Protective orders can't assure safety, officials say

December 02, 2002|by RICHARD BELISLE

CHAMBERSBURG - The shooting death of a Chambersburg-area woman has raised anew questions about the effectiveness of court-issued protection from abuse orders.

The victim, Joanna Plummer, had obtained such a court order against her estranged husband, Bruce Forsythe, on Nov. 13, less than two weeks before she died of gunshot wounds to the head and chest. Forsythe, 53, formerly of Fayetteville, Pa., has been charged with one count of first-degree murder in the shooting and is being held without bond.

The shooting occurred in mid-afternoon on Nov. 24 outside the couple's home in Guilford Township.

Judges in Franklin County issue hundreds of protection from abuse orders, say police and court officials. While most of those who are served obey the orders - violation of which make them subject to arrest - authorities say there is little police can do to stop someone bent on committing a violent act.


"It's only a piece of paper," said Pennsylvania State Police Sgt. James Brown, investigating officer in the Forsythe case, "but it allows us to make an arrest without probable cause or a warrant."

Tim Wilmot, an assistant district attorney in Franklin County who prosecutes domestic violence cases, likened protection from abuse orders to laws that address driving under the influence of alcohol.

"They won't protect you from being killed by a drunk driver," he said.

Wilmot said protection orders "will deter some, but not others."

"They do help," he said.

Wilmot said it is hard to measure how effective the orders are.

The most effective protection a woman can gain from an abusive man is to arrange for a 24-hour guard or to relocate, he said. Such options are not available to everyone.

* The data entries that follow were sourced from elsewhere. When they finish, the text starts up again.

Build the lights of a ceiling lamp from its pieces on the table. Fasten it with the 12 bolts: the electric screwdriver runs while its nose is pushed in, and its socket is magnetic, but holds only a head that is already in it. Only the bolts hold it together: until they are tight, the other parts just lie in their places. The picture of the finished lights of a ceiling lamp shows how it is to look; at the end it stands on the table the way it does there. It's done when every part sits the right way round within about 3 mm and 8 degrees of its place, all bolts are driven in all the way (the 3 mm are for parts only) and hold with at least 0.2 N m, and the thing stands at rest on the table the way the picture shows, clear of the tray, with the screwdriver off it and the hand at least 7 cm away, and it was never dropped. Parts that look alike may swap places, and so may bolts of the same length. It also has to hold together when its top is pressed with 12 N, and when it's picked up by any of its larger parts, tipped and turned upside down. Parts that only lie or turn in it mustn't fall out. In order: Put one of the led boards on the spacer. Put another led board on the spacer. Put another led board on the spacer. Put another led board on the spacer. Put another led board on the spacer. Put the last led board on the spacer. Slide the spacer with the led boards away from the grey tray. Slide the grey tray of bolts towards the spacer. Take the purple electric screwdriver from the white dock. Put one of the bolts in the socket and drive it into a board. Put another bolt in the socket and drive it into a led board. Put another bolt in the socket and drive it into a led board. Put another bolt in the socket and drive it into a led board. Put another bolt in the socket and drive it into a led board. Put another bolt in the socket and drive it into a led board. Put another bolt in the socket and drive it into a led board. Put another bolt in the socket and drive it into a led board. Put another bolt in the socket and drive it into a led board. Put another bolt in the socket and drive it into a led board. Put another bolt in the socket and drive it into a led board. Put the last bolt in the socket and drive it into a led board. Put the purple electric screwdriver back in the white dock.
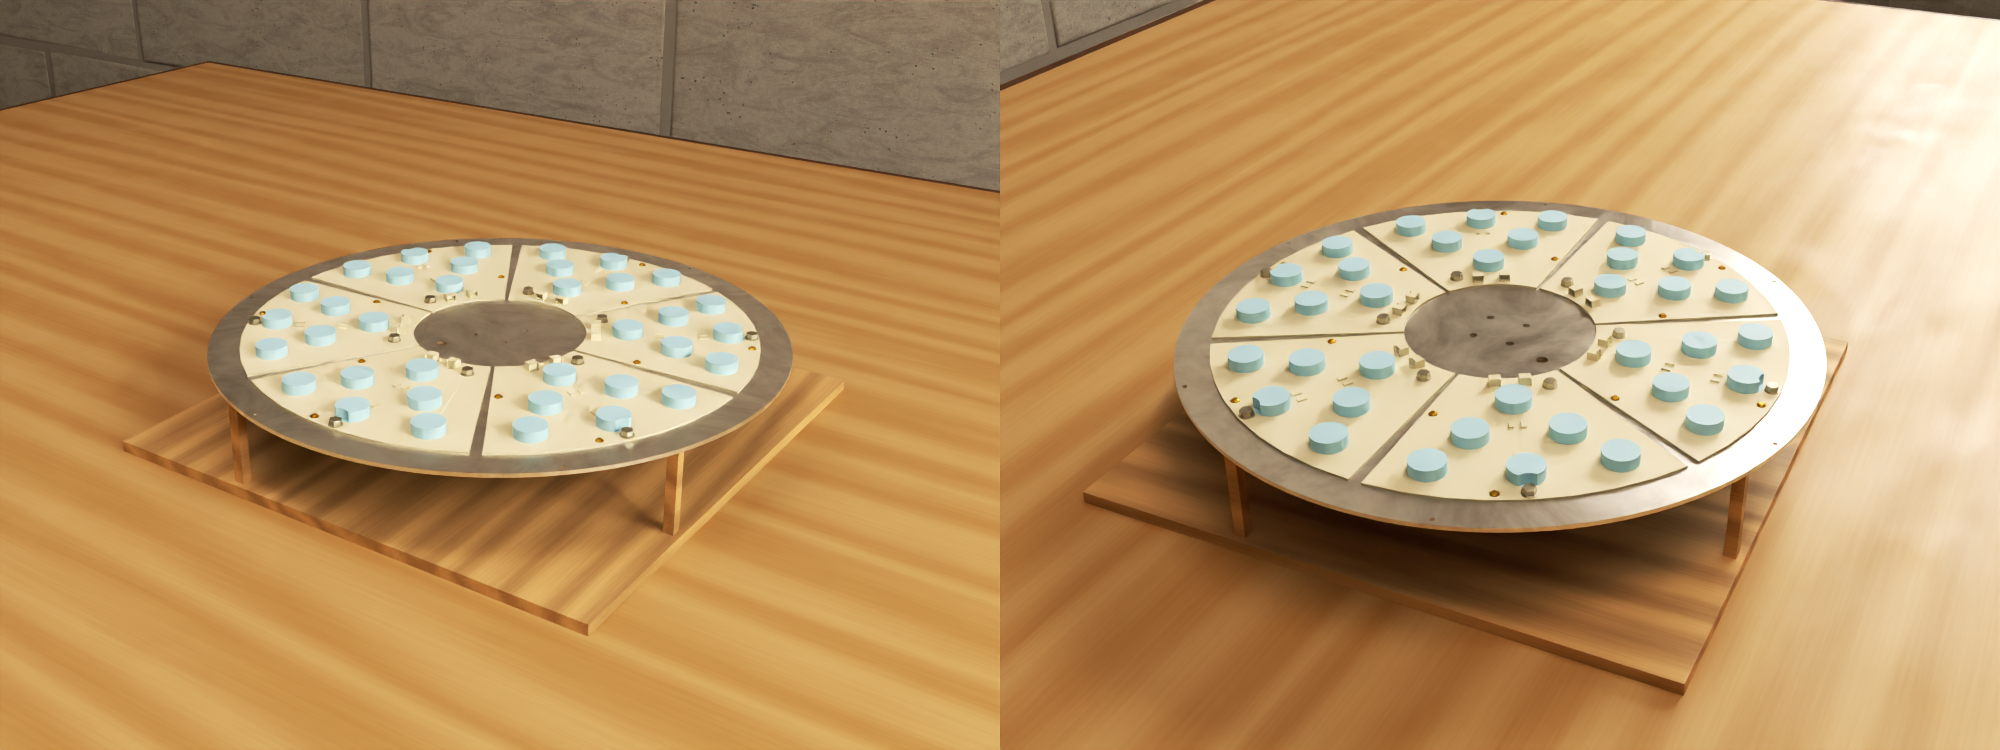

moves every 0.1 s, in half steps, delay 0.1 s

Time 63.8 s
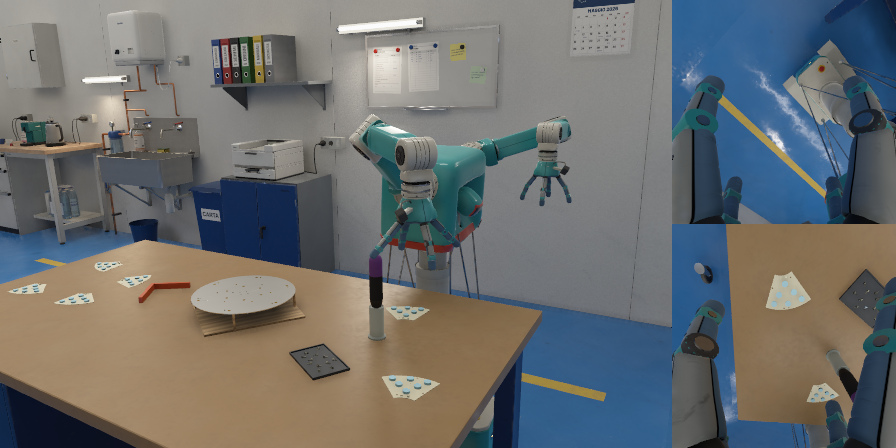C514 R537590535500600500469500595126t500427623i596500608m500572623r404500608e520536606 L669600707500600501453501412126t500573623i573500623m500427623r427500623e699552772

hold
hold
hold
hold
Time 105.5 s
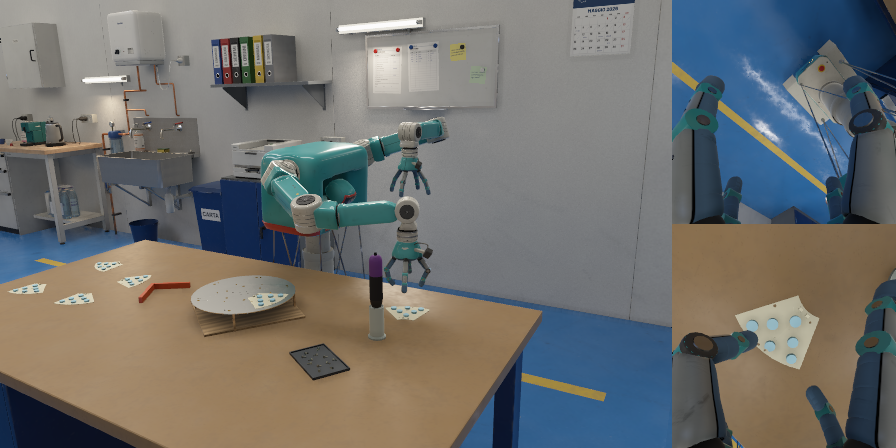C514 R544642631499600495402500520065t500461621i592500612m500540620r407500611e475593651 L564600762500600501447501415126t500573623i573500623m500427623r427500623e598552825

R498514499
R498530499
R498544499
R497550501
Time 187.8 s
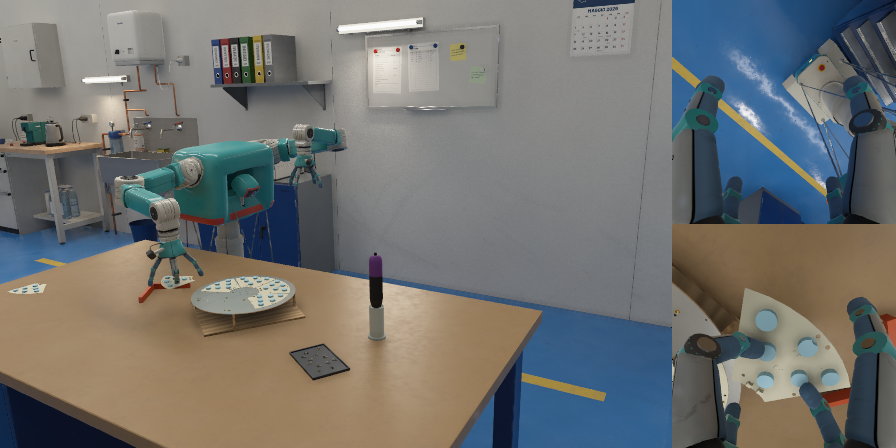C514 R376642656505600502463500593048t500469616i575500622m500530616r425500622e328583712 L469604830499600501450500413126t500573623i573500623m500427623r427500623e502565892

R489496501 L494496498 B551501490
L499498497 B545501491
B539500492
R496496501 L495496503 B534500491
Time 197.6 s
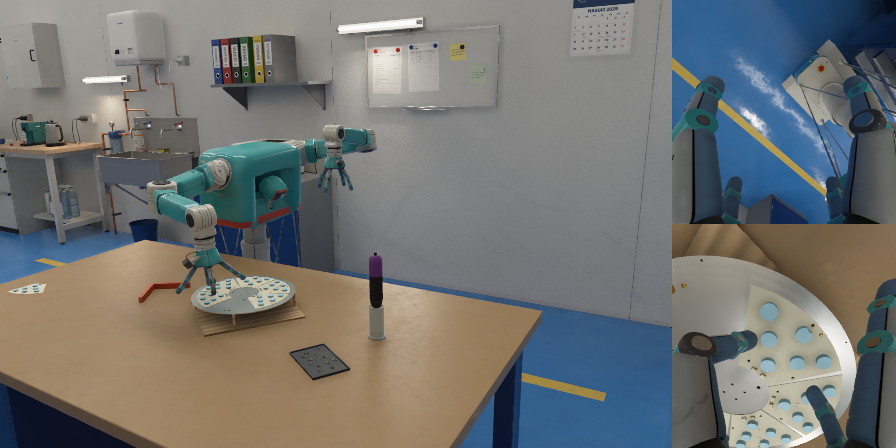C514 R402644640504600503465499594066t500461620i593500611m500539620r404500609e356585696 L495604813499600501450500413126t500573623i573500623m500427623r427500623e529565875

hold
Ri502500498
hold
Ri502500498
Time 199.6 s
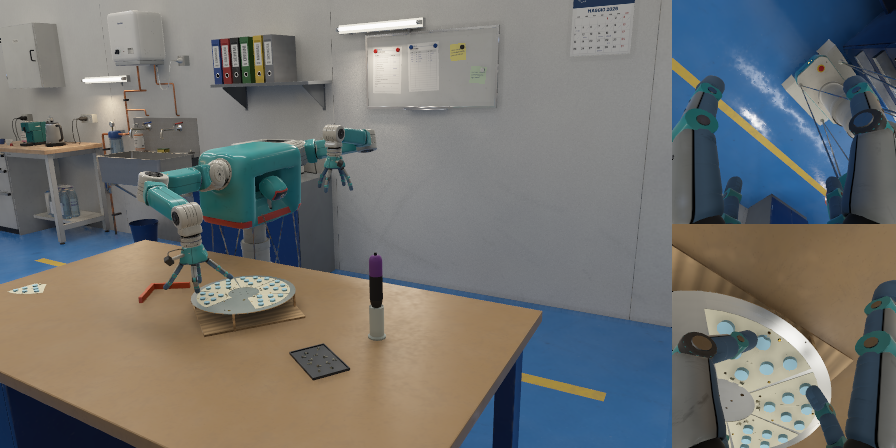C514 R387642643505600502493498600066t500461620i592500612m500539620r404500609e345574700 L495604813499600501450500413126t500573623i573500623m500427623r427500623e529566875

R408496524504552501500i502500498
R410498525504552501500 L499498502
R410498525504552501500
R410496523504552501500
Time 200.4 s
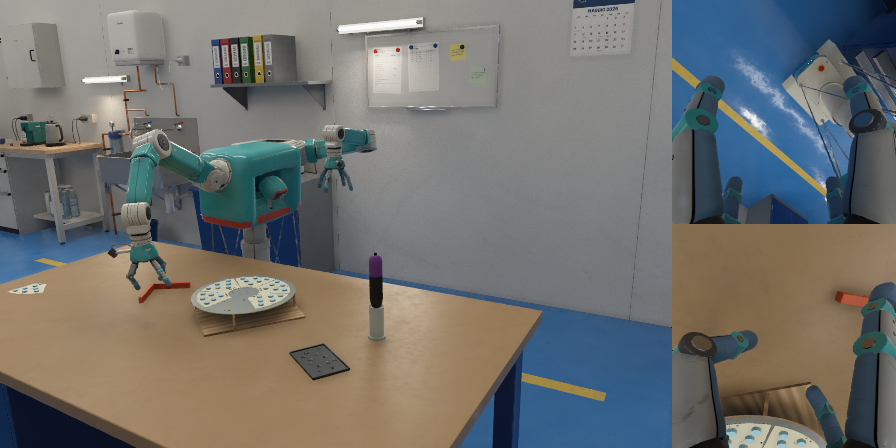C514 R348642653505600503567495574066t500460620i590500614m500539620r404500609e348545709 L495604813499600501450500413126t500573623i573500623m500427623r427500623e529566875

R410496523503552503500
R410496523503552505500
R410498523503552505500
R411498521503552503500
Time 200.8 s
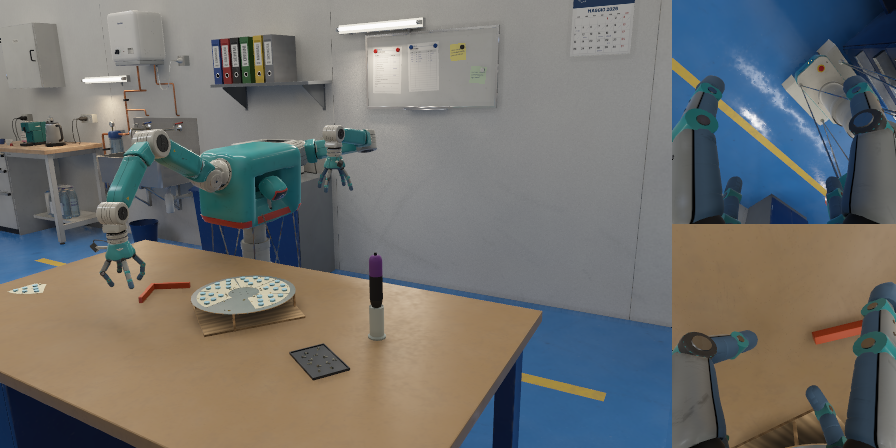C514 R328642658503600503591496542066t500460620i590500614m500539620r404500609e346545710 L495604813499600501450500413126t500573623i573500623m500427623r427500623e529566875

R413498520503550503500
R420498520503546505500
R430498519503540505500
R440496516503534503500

"There are times when we deal with a victim who tells us that she's afraid of what the man could do, but she is unable to articulate what she means," Wilmot said.

Rebecca Dempsey is an attorney who represents abused women for the Franklin County Women in Need program and shelter. She said the program's law office has obtained 259 protection from abuse orders between October 2001 and October 2002.

Most were obtained on behalf of women, Dempsey said, although a handful of men request them.

Victims petition the court for protective orders. The judge then issues a temporary order and the subject can request a hearing within 10 days. At that time the judge decides if the order should be permanent.

Dempsey said fewer than 10 percent of the subjects in protection from abuse cases that she handles ask for a hearing.

"There was only one case in the past year and it was dismissed," she said.

She said it is not uncommon for her office to handle two cases a week involving violations of the orders. The penalty for a violation - which is treated as criminal contempt of court - can be six months in jail and fines of up to $1,000.

Dempsey said women can protect themselves by considering when it's time to leave an abusive situation. Counselors with the Women In Need program assist in such safety planning, she said.

"They should think through when it's the best time to leave," Dempsey said.

They should have their papers in order and their clothes packed, she said. They should pick the least dangerous time, usually when the abuser is at work or away from the home.

The most dangerous time to leave is in the middle of a confrontation, Dempsey said.

Women who feel threatened should call the Women In Need abuse hotline at 1-717-264-4444, she said.